Since ancient times, sage (a member of the mint family) has been used to ward off evil, improve fertility, combat the Plague, sooth bug bites, cure snake bite, and calm nervous conditions. Whether it actually does any of these things is beside the point, once the smell of sage emerges from your kitchen.
Sage is a perennial culinary herb that can be grown outdoors in any area with a Mediterranean climate (and indoors everywhere else). It grows very well in containers. Sage is a rugged, forgiving plant. It has a long growing season and, being an evergreen, can withstand colder temperatures than more delicate herbs, such as basil. Unlike many herbs, sage leaves retain their flavor even after the plant flowers.
There are several varieties of sage. Some can grow as large as 2 feet in all directions, while other cultivars are more compact. Some varieties have a more spreading character, making them a fragrant ground cover. You can even plant pineapple sage, which really does smell like pineapple! Sage leaves are normally grayish-green, but they can also be yellow, purple, rose, or cream colored. Leaves are somewhat crinkled (rugose) on top. The underside of the leaves is nearly white and fuzzy. Sage flowers can range in color from purple and blue to white or pink. These edible flowers make nice additions to salads and they can be candied as cake decorations.
How to grow sage
Sage can be grown from seeds, cuttings or layering. Growing sage from seed is a slow process. It can take up to two years to reach full size. It’s a pretty plant, if you are not in a rush. Seeds should be planted 1/8” deep and the soil kept moist until sprouting begins. Allow the soil to dry out between waterings once the true leaves appear.
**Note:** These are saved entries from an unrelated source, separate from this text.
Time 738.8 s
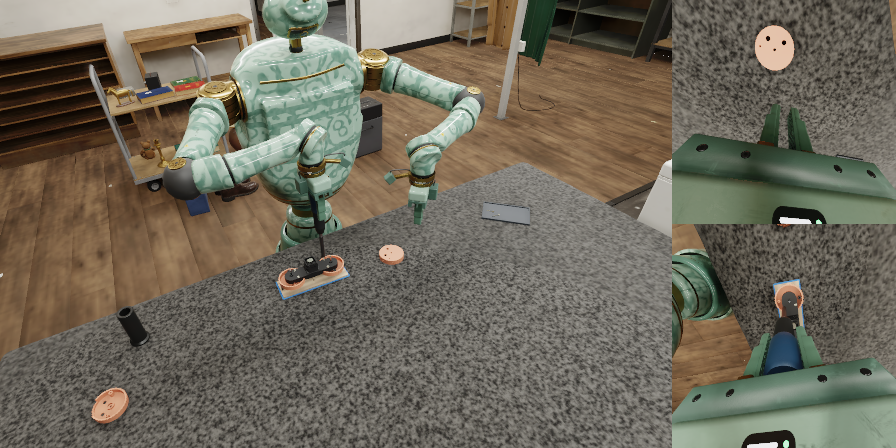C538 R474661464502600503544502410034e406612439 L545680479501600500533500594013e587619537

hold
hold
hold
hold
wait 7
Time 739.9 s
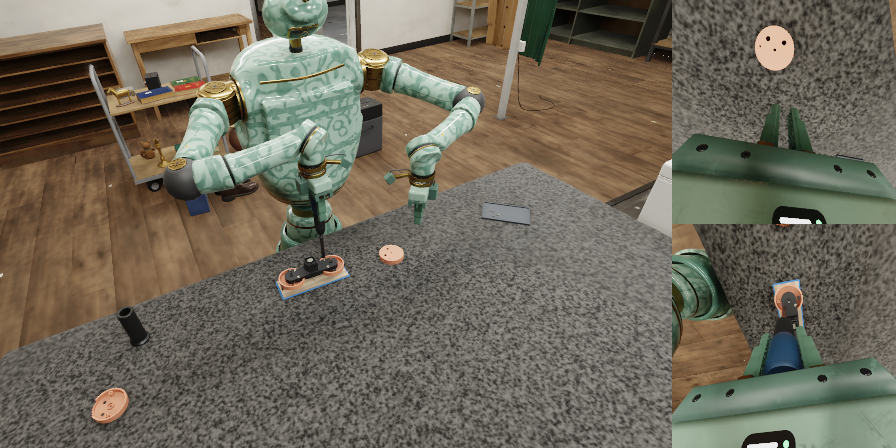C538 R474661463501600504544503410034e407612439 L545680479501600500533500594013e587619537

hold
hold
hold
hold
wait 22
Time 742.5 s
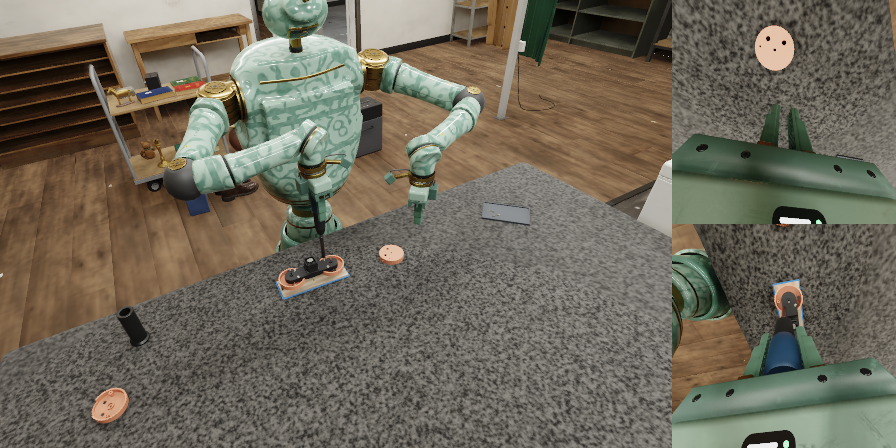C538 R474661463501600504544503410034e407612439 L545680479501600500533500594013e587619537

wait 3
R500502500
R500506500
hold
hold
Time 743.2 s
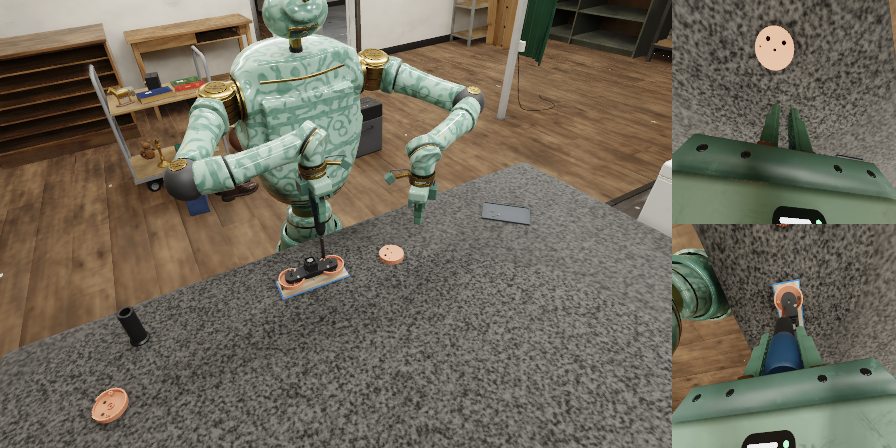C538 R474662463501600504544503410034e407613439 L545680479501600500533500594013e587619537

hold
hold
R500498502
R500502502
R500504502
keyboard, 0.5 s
Sage can also be propagated with cuttings or layering. Layering simply means tipping an established stem downward until it touched the soil. Instead of growing new leaves, roots should begin to appear at each of the buds.
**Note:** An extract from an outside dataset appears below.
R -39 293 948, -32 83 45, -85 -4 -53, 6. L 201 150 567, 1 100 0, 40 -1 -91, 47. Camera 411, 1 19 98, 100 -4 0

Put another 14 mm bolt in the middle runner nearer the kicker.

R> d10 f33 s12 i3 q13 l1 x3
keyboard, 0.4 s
Like most herbs, sage prefers a sunny location with excellent drainage. Too much water is really the only threat to sage plants, as most insects find sage’s aromatic flavor distasteful. Sage prefers a pH of 6.0 to 7.0.
Mature plants should be spaced 2 to 3 feet apart. Planting sage near carrots and cabbage can be beneficial by deterring cabbage loopers and cabbage worms. Also, the flowers attract pollinators and the plants themselves make lovely additions to the landscape, whether you enjoy the flavor or not.